FPL is a familiar name to solar advocates, and this isn’t the first time they’ve tried to kneecap rooftop solar. The concept that FPL wanted to hamstring in this piece of legislation is what’s known as “net metering,” a practice that allows rooftop solar owners to sell excess energy they generate with their equipment back onto the grid. In recent years, many utilities around the country have been fighting against state net metering regulations, trying to drive down prices they pay for customer-generated solar or attempting to eliminate the practice altogether in the interest of maintaining control of energy generation. While only about 1% of the state’s solar customers actually engage in net metering, FPL claims that the practice—which encourages people to actually install rooftop solar—could cost Florida utilities up to $700 million by 2025.


“This is a tired tactic that utilities have used to maintain their monopoly grip on electricity markets,” Will Giese, southeast regional director for the Solar Energy Industries Association, told the Miami Herald. “Net metering is a popular program that gives people the right to choose the energy that works for them, provides benefits to all ratepayers and creates thousands of energy jobs across Florida.”

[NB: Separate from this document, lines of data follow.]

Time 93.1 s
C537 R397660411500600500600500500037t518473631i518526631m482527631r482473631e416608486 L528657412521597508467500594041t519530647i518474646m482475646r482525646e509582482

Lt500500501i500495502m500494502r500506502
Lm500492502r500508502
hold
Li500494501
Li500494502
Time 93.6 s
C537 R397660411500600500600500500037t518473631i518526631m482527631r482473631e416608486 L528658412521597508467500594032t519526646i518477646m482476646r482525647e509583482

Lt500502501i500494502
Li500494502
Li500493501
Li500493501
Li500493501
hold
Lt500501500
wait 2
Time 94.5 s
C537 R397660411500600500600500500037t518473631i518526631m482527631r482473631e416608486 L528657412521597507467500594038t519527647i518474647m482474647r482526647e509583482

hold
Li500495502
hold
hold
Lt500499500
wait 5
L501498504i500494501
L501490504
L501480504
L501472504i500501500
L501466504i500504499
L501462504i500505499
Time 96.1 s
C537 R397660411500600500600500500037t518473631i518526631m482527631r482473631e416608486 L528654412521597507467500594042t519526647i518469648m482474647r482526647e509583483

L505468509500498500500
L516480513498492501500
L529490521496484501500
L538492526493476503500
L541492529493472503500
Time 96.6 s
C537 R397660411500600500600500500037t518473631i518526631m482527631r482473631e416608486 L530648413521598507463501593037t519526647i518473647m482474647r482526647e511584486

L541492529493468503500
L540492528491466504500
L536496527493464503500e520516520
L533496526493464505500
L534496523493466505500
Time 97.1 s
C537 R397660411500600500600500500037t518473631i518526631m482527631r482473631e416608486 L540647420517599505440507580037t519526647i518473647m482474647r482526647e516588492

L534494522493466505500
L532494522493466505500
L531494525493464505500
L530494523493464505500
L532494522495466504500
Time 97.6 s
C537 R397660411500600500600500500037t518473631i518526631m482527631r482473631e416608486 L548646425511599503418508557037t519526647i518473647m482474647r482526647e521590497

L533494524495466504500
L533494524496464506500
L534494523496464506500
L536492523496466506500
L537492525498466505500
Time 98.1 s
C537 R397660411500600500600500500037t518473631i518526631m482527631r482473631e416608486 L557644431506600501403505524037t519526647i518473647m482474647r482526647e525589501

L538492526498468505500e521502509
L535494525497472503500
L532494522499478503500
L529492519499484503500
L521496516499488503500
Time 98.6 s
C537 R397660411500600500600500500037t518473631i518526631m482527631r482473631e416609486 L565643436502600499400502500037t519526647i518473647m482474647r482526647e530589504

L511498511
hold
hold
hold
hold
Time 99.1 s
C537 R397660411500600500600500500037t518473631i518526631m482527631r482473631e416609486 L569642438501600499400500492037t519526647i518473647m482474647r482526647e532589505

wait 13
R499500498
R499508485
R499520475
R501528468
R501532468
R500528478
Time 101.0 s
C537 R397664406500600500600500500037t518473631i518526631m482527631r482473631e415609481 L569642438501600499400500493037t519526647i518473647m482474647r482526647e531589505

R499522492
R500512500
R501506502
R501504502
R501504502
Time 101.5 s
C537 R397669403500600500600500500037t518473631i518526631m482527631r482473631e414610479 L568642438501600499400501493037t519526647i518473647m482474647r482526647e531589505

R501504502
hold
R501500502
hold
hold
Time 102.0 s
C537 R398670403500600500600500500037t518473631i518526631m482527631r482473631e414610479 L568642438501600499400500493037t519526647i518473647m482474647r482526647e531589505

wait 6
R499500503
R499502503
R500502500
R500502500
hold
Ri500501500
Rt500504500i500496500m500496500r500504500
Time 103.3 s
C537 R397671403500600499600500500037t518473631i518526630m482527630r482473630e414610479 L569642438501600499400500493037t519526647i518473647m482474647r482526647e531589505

FPL is also no stranger to using money to try and sway politicians on this and other issues. An investigation published earlier this month by the Orlando Sentinel shows that FPL donated $3 million to and coordinated closely with a dark money effort to spoil certain state elections last year by backing what were known as “ghost candidates,” or candidates entered into races to split the Democratic vote and push a favored Republican up; that same investigation found that FPL has donated $10 million to dark money groups in this same web. Representative Lawrence McClure (who introduced a matching anti-net-metering bill in the House a week after Bradley’s legislation was introduced in the Senate) has long and deep ties to the utility industry and has taken money from various groups and sources connected to NextEra and FPL. McClure didn’t get any cash directly from either entity this time, he did get a hefty $10,000 check on November 4, days after filing his version of the bill, from a group in the dark-money web that FPL has contributed to.

Utilities often are able to fly under the radar as political forces, but there is no overstating the power and influence that many utilities have on energy policy—and the ways in which they’ll exert that influence to get what they want. People in Florida, watch out—your utilities are writing their own rules.